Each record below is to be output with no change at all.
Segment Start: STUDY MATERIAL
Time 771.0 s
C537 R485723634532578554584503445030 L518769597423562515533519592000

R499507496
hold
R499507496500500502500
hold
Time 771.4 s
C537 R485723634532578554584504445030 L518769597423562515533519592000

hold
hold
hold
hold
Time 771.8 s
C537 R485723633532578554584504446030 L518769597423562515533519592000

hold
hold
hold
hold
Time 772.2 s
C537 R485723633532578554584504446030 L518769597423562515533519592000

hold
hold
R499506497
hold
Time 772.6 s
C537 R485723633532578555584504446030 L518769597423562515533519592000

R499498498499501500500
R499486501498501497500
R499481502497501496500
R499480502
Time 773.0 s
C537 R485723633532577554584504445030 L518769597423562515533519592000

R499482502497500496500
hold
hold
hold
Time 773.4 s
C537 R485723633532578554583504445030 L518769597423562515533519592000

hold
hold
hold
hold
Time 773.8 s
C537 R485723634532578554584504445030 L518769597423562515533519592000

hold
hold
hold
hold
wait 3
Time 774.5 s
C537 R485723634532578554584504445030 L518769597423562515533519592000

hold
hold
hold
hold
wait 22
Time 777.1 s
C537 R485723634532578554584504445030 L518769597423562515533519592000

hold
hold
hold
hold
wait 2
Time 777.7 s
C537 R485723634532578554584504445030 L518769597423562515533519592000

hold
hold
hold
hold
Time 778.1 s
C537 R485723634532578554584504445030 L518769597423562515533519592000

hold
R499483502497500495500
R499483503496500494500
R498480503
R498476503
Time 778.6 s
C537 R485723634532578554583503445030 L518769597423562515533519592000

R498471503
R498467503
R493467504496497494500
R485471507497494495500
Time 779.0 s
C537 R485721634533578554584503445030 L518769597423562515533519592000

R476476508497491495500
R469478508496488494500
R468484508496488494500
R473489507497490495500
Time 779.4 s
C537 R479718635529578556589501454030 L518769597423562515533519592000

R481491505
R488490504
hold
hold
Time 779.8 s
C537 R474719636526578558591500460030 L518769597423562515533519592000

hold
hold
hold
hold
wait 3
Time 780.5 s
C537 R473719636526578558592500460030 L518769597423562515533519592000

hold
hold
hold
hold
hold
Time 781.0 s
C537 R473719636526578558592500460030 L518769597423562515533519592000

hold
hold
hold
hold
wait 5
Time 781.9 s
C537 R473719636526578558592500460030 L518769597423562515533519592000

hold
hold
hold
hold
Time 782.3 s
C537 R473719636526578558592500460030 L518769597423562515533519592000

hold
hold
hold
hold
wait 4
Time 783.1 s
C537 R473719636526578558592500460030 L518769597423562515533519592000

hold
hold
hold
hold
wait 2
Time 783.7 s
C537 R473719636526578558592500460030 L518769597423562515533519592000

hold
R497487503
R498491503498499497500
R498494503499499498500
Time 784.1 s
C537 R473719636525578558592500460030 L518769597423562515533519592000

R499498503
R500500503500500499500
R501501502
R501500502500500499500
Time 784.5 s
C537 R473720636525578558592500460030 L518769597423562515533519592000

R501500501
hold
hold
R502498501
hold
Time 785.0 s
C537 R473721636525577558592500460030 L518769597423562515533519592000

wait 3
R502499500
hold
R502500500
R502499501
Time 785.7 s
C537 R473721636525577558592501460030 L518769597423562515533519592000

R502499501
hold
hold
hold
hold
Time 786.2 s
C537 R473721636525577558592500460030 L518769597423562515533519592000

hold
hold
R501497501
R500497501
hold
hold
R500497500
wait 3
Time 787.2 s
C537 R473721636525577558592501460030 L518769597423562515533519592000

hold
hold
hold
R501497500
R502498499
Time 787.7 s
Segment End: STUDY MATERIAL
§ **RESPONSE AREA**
Time 771.0 s
C537 R485723634532578554584503445030 L518769597423562515533519592000

R499507496
hold
R499507496500500502500
hold
Time 771.4 s
C537 R485723634532578554584504445030 L518769597423562515533519592000

hold
hold
hold
hold
Time 771.8 s
C537 R485723633532578554584504446030 L518769597423562515533519592000

hold
hold
hold
hold
Time 772.2 s
C537 R485723633532578554584504446030 L518769597423562515533519592000

hold
hold
R499506497
hold
Time 772.6 s
C537 R485723633532578555584504446030 L518769597423562515533519592000

R499498498499501500500
R499486501498501497500
R499481502497501496500
R499480502
Time 773.0 s
C537 R485723633532577554584504445030 L518769597423562515533519592000

R499482502497500496500
hold
hold
hold
Time 773.4 s
C537 R485723633532578554583504445030 L518769597423562515533519592000

hold
hold
hold
hold
Time 773.8 s
C537 R485723634532578554584504445030 L518769597423562515533519592000

hold
hold
hold
hold
wait 3
Time 774.5 s
C537 R485723634532578554584504445030 L518769597423562515533519592000

hold
hold
hold
hold
wait 22
Time 777.1 s
C537 R485723634532578554584504445030 L518769597423562515533519592000

hold
hold
hold
hold
wait 2
Time 777.7 s
C537 R485723634532578554584504445030 L518769597423562515533519592000

hold
hold
hold
hold
Time 778.1 s
C537 R485723634532578554584504445030 L518769597423562515533519592000

hold
R499483502497500495500
R499483503496500494500
R498480503
R498476503
Time 778.6 s
C537 R485723634532578554583503445030 L518769597423562515533519592000

R498471503
R498467503
R493467504496497494500
R485471507497494495500
Time 779.0 s
C537 R485721634533578554584503445030 L518769597423562515533519592000

R476476508497491495500
R469478508496488494500
R468484508496488494500
R473489507497490495500
Time 779.4 s
C537 R479718635529578556589501454030 L518769597423562515533519592000

R481491505
R488490504
hold
hold
Time 779.8 s
C537 R474719636526578558591500460030 L518769597423562515533519592000

hold
hold
hold
hold
wait 3
Time 780.5 s
C537 R473719636526578558592500460030 L518769597423562515533519592000

hold
hold
hold
hold
hold
Time 781.0 s
C537 R473719636526578558592500460030 L518769597423562515533519592000

hold
hold
hold
hold
wait 5
Time 781.9 s
C537 R473719636526578558592500460030 L518769597423562515533519592000

hold
hold
hold
hold
Time 782.3 s
C537 R473719636526578558592500460030 L518769597423562515533519592000

hold
hold
hold
hold
wait 4
Time 783.1 s
C537 R473719636526578558592500460030 L518769597423562515533519592000

hold
hold
hold
hold
wait 2
Time 783.7 s
C537 R473719636526578558592500460030 L518769597423562515533519592000

hold
R497487503
R498491503498499497500
R498494503499499498500
Time 784.1 s
C537 R473719636525578558592500460030 L518769597423562515533519592000

R499498503
R500500503500500499500
R501501502
R501500502500500499500
Time 784.5 s
C537 R473720636525578558592500460030 L518769597423562515533519592000

R501500501
hold
hold
R502498501
hold
Time 785.0 s
C537 R473721636525577558592500460030 L518769597423562515533519592000

wait 3
R502499500
hold
R502500500
R502499501
Time 785.7 s
C537 R473721636525577558592501460030 L518769597423562515533519592000

R502499501
hold
hold
hold
hold
Time 786.2 s
C537 R473721636525577558592500460030 L518769597423562515533519592000

hold
hold
R501497501
R500497501
hold
hold
R500497500
wait 3
Time 787.2 s
C537 R473721636525577558592501460030 L518769597423562515533519592000

hold
hold
hold
R501497500
R502498499
Time 787.7 s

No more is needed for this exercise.